Ces deux jours parurent interminables à Rambert. Il se rendit chez Rieux et lui raconta ses démarches dans le détail. Puis il accompagna le docteur dans une de ses visites. Il lui dit au revoir à la porte de la maison où l’attendait un malade suspect. Dans le couloir, un bruit de courses et de voix : on avertissait la famille de l’arrivée du docteur.
– J’espère que Tarrou ne tardera pas, murmura Rieux. Il avait l’air fatigué.
– L’épidémie va trop vite ? demanda Rambert.
Rieux dit que ce n’était pas cela et que même la courbe des statistiques montait moins vite. Simplement, les moyens de lutter contre la peste n’étaient pas assez nombreux.
– Nous manquons de matériel, dit-il. Dans toutes les armées du monde, on remplace généralement le manque de matériel par des hommes. Mais nous manquons d’hommes aussi.
– Il est venu des médecins de l’extérieur et du personnel sanitaire.
– Oui, dit Rieux. Dix médecins et une centaine d’hommes.
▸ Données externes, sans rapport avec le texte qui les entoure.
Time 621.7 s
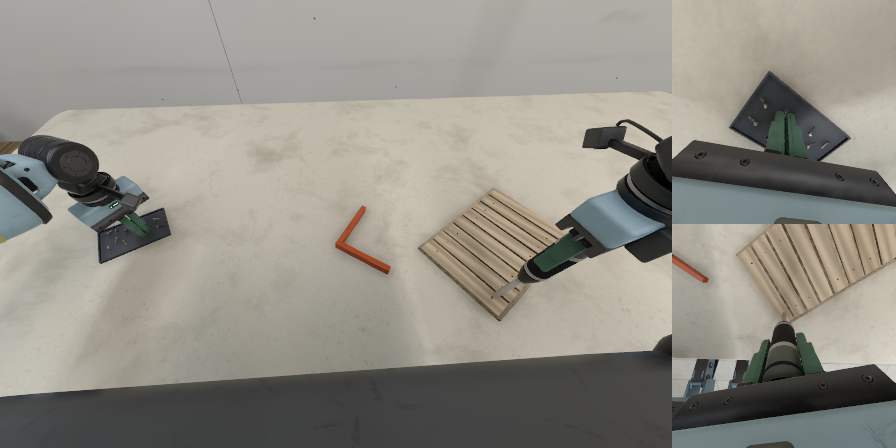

C’est beaucoup, apparemment. C’est à peine assez pour l’état présent de la maladie. Ce sera insuffisant si l’épidémie s’étend.
Rieux prêta l’oreille aux bruits de l’intérieur, puis sourit à Rambert.
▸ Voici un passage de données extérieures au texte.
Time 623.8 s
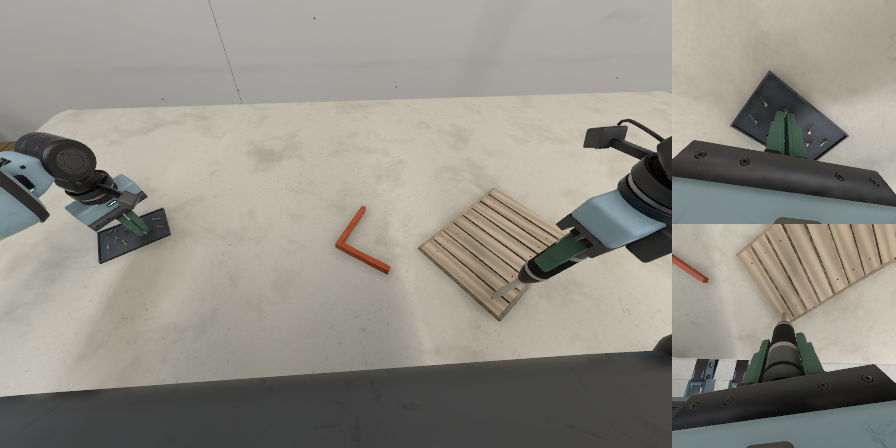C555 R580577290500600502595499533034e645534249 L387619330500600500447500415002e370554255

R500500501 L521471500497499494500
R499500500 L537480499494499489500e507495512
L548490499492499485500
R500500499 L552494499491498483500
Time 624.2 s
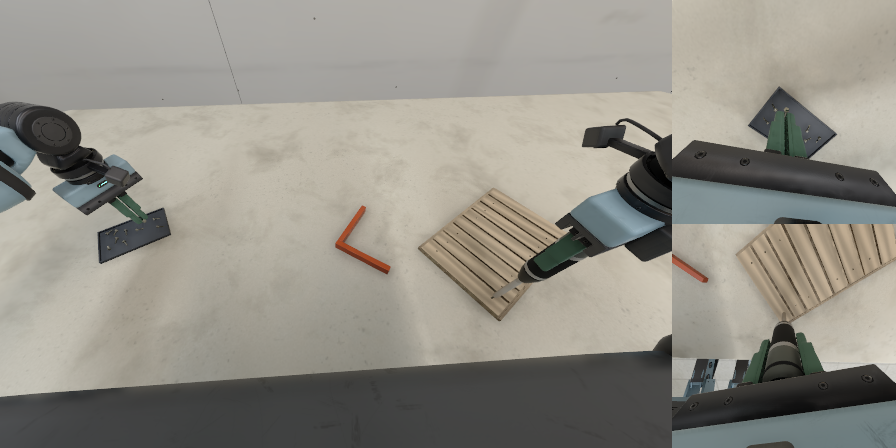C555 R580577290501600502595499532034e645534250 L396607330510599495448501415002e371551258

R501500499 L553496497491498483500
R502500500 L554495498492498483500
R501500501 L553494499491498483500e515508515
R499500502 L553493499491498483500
– Oui, dit-il, vous devriez vous dépêcher de réussir.
Une ombre passa sur le visage de Rambert :
– Vous savez, dit-il d’une voix sourde, ce n’est pas cela qui me fait partir.
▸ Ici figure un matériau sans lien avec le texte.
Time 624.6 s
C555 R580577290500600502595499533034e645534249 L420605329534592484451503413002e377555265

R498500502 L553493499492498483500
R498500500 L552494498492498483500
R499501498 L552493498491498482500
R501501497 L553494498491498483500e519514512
Rieux répondit qu’il le savait, mais Rambert continuait :
– Je crois que je ne suis pas lâche, du moins la plupart du temps. J’ai eu l’occasion de l’éprouver. Seulement, il y a des idées que je ne peux pas supporter.
Le docteur le regarda en face.
– Vous la retrouverez, dit-il.
– Peut-être, mais je ne peux pas supporter l’idée que cela va durer et qu’elle vieillira pendant tout ce temps. À trente ans, on commence à vieillir et il faut profiter de tout. Je ne sais pas si vous pouvez comprendre.
Rieux murmurait qu’il croyait comprendre, lorsque Tarrou arriva, très animé.
– Je viens de demander à Paneloux de se joindre à nous.
– Eh bien ? demanda le docteur.
– Il a réfléchi et il a dit oui.
– J’en suis content, dit le docteur. Je suis content de le savoir meilleur que son prêche.
– Tout le monde est comme ça, dit Tarrou. Il faut seulement leur donner l’occasion.
Il sourit et cligna de l’œil vers Rieux.
– C’est mon affaire à moi, dans la vie, de fournir des occasions.
– Pardonnez-moi, dit Rambert, mais il faut que je parte.
Le jeudi du rendez-vous, Rambert se rendit sous le porche de la cathédrale, cinq minutes avant huit heures. L’air était encore assez frais. Dans le ciel progressaient de petits nuages blancs et ronds que, tout à l’heure, la montée de la chaleur avalerait d’un coup. Une vague odeur d’humidité montait encore des pelouses, pourtant desséchées. Le soleil, derrière les maisons de l’Est, réchauffait seulement le casque de la Jeanne d’Arc entièrement dorée qui garnit la place. Une horloge sonna les huit coups. Rambert fit quelques pas sous le porche désert. De vagues psalmodies lui parvenaient de l’intérieur avec de vieux parfums de cave et d’encens. Soudain, les chants se turent. Une dizaine de petites formes noires sortirent de l’église et se mirent à trottiner vers la ville. Rambert commença à s’impatienter. D’autres formes noires faisaient l’ascension des grands escaliers et se dirigeaient vers le porche. Il alluma une cigarette, puis s’avisa que le lieu peut-être ne l’y autorisait pas.